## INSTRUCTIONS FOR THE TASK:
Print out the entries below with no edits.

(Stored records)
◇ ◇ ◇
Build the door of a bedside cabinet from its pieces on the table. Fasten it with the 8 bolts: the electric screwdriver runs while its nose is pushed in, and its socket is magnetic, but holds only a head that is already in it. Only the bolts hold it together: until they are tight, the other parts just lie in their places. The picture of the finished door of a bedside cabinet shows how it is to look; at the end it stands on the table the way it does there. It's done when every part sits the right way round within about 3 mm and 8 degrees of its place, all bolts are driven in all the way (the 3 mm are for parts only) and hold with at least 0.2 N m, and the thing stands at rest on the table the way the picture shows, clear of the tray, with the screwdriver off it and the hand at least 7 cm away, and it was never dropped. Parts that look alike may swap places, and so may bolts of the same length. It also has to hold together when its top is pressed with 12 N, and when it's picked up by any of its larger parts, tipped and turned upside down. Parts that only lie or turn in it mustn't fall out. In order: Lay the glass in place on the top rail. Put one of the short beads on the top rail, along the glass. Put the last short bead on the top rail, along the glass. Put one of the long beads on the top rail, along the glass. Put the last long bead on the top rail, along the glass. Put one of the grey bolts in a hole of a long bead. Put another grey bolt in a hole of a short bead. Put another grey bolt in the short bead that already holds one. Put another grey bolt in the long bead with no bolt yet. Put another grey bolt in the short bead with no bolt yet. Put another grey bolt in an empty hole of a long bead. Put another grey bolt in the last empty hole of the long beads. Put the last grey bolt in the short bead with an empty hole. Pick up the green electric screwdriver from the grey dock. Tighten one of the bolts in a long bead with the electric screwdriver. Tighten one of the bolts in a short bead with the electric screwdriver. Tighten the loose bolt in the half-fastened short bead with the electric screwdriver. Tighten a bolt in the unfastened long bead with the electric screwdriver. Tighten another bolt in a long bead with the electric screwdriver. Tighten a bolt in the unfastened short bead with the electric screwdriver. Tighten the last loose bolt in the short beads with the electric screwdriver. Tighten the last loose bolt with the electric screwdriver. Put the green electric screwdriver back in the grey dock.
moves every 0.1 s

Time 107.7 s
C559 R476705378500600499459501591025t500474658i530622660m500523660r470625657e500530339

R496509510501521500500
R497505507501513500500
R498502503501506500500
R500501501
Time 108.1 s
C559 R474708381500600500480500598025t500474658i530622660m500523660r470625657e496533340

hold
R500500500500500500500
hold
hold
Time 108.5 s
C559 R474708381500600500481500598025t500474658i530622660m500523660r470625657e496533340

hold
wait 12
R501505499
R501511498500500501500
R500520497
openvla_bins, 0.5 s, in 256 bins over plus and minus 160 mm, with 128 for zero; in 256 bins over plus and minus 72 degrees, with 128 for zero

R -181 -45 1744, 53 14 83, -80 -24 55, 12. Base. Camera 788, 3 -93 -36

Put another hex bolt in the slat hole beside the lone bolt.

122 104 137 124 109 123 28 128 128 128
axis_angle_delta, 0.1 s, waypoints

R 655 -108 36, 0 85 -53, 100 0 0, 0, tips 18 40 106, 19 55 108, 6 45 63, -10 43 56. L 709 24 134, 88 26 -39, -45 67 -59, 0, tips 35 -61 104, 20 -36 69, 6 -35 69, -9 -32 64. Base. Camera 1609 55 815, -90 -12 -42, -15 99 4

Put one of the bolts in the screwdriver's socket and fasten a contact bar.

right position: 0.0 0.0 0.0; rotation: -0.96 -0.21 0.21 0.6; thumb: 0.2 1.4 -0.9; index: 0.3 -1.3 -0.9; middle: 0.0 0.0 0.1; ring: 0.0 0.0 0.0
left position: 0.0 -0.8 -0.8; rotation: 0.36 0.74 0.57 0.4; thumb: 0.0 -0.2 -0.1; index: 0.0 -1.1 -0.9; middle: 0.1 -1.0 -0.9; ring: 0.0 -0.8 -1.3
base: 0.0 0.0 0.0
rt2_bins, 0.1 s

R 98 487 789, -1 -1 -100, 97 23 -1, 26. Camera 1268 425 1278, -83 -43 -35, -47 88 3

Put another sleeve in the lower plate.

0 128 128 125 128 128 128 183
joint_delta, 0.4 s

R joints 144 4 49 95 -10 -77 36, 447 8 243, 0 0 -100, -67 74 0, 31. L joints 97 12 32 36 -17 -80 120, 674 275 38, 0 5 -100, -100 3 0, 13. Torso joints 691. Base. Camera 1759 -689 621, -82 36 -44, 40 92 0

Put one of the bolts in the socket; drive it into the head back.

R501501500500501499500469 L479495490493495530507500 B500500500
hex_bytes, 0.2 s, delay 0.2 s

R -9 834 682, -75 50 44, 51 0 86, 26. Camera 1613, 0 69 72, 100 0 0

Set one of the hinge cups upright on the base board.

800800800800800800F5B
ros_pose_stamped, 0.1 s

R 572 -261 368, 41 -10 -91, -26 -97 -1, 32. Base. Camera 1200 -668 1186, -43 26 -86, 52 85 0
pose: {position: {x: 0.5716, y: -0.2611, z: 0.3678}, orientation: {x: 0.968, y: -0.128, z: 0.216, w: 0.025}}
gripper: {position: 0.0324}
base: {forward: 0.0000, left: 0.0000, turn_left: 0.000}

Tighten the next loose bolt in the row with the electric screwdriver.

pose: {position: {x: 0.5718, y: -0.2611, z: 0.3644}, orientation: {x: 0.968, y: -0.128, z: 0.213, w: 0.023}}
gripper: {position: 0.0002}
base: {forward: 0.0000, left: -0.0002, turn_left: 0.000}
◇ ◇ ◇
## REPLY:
Build the door of a bedside cabinet from its pieces on the table. Fasten it with the 8 bolts: the electric screwdriver runs while its nose is pushed in, and its socket is magnetic, but holds only a head that is already in it. Only the bolts hold it together: until they are tight, the other parts just lie in their places. The picture of the finished door of a bedside cabinet shows how it is to look; at the end it stands on the table the way it does there. It's done when every part sits the right way round within about 3 mm and 8 degrees of its place, all bolts are driven in all the way (the 3 mm are for parts only) and hold with at least 0.2 N m, and the thing stands at rest on the table the way the picture shows, clear of the tray, with the screwdriver off it and the hand at least 7 cm away, and it was never dropped. Parts that look alike may swap places, and so may bolts of the same length. It also has to hold together when its top is pressed with 12 N, and when it's picked up by any of its larger parts, tipped and turned upside down. Parts that only lie or turn in it mustn't fall out. In order: Lay the glass in place on the top rail. Put one of the short beads on the top rail, along the glass. Put the last short bead on the top rail, along the glass. Put one of the long beads on the top rail, along the glass. Put the last long bead on the top rail, along the glass. Put one of the grey bolts in a hole of a long bead. Put another grey bolt in a hole of a short bead. Put another grey bolt in the short bead that already holds one. Put another grey bolt in the long bead with no bolt yet. Put another grey bolt in the short bead with no bolt yet. Put another grey bolt in an empty hole of a long bead. Put another grey bolt in the last empty hole of the long beads. Put the last grey bolt in the short bead with an empty hole. Pick up the green electric screwdriver from the grey dock. Tighten one of the bolts in a long bead with the electric screwdriver. Tighten one of the bolts in a short bead with the electric screwdriver. Tighten the loose bolt in the half-fastened short bead with the electric screwdriver. Tighten a bolt in the unfastened long bead with the electric screwdriver. Tighten another bolt in a long bead with the electric screwdriver. Tighten a bolt in the unfastened short bead with the electric screwdriver. Tighten the last loose bolt in the short beads with the electric screwdriver. Tighten the last loose bolt with the electric screwdriver. Put the green electric screwdriver back in the grey dock.
moves every 0.1 s

Time 107.7 s
C559 R476705378500600499459501591025t500474658i530622660m500523660r470625657e500530339

R496509510501521500500
R497505507501513500500
R498502503501506500500
R500501501
Time 108.1 s
C559 R474708381500600500480500598025t500474658i530622660m500523660r470625657e496533340

hold
R500500500500500500500
hold
hold
Time 108.5 s
C559 R474708381500600500481500598025t500474658i530622660m500523660r470625657e496533340

hold
wait 12
R501505499
R501511498500500501500
R500520497
openvla_bins, 0.5 s, in 256 bins over plus and minus 160 mm, with 128 for zero; in 256 bins over plus and minus 72 degrees, with 128 for zero

R -181 -45 1744, 53 14 83, -80 -24 55, 12. Base. Camera 788, 3 -93 -36

Put another hex bolt in the slat hole beside the lone bolt.

122 104 137 124 109 123 28 128 128 128
axis_angle_delta, 0.1 s, waypoints

R 655 -108 36, 0 85 -53, 100 0 0, 0, tips 18 40 106, 19 55 108, 6 45 63, -10 43 56. L 709 24 134, 88 26 -39, -45 67 -59, 0, tips 35 -61 104, 20 -36 69, 6 -35 69, -9 -32 64. Base. Camera 1609 55 815, -90 -12 -42, -15 99 4

Put one of the bolts in the screwdriver's socket and fasten a contact bar.

right position: 0.0 0.0 0.0; rotation: -0.96 -0.21 0.21 0.6; thumb: 0.2 1.4 -0.9; index: 0.3 -1.3 -0.9; middle: 0.0 0.0 0.1; ring: 0.0 0.0 0.0
left position: 0.0 -0.8 -0.8; rotation: 0.36 0.74 0.57 0.4; thumb: 0.0 -0.2 -0.1; index: 0.0 -1.1 -0.9; middle: 0.1 -1.0 -0.9; ring: 0.0 -0.8 -1.3
base: 0.0 0.0 0.0
rt2_bins, 0.1 s

R 98 487 789, -1 -1 -100, 97 23 -1, 26. Camera 1268 425 1278, -83 -43 -35, -47 88 3

Put another sleeve in the lower plate.

0 128 128 125 128 128 128 183
joint_delta, 0.4 s

R joints 144 4 49 95 -10 -77 36, 447 8 243, 0 0 -100, -67 74 0, 31. L joints 97 12 32 36 -17 -80 120, 674 275 38, 0 5 -100, -100 3 0, 13. Torso joints 691. Base. Camera 1759 -689 621, -82 36 -44, 40 92 0

Put one of the bolts in the socket; drive it into the head back.

R501501500500501499500469 L479495490493495530507500 B500500500
hex_bytes, 0.2 s, delay 0.2 s

R -9 834 682, -75 50 44, 51 0 86, 26. Camera 1613, 0 69 72, 100 0 0

Set one of the hinge cups upright on the base board.

800800800800800800F5B
ros_pose_stamped, 0.1 s

R 572 -261 368, 41 -10 -91, -26 -97 -1, 32. Base. Camera 1200 -668 1186, -43 26 -86, 52 85 0
pose: {position: {x: 0.5716, y: -0.2611, z: 0.3678}, orientation: {x: 0.968, y: -0.128, z: 0.216, w: 0.025}}
gripper: {position: 0.0324}
base: {forward: 0.0000, left: 0.0000, turn_left: 0.000}

Tighten the next loose bolt in the row with the electric screwdriver.

pose: {position: {x: 0.5718, y: -0.2611, z: 0.3644}, orientation: {x: 0.968, y: -0.128, z: 0.213, w: 0.023}}
gripper: {position: 0.0002}
base: {forward: 0.0000, left: -0.0002, turn_left: 0.000}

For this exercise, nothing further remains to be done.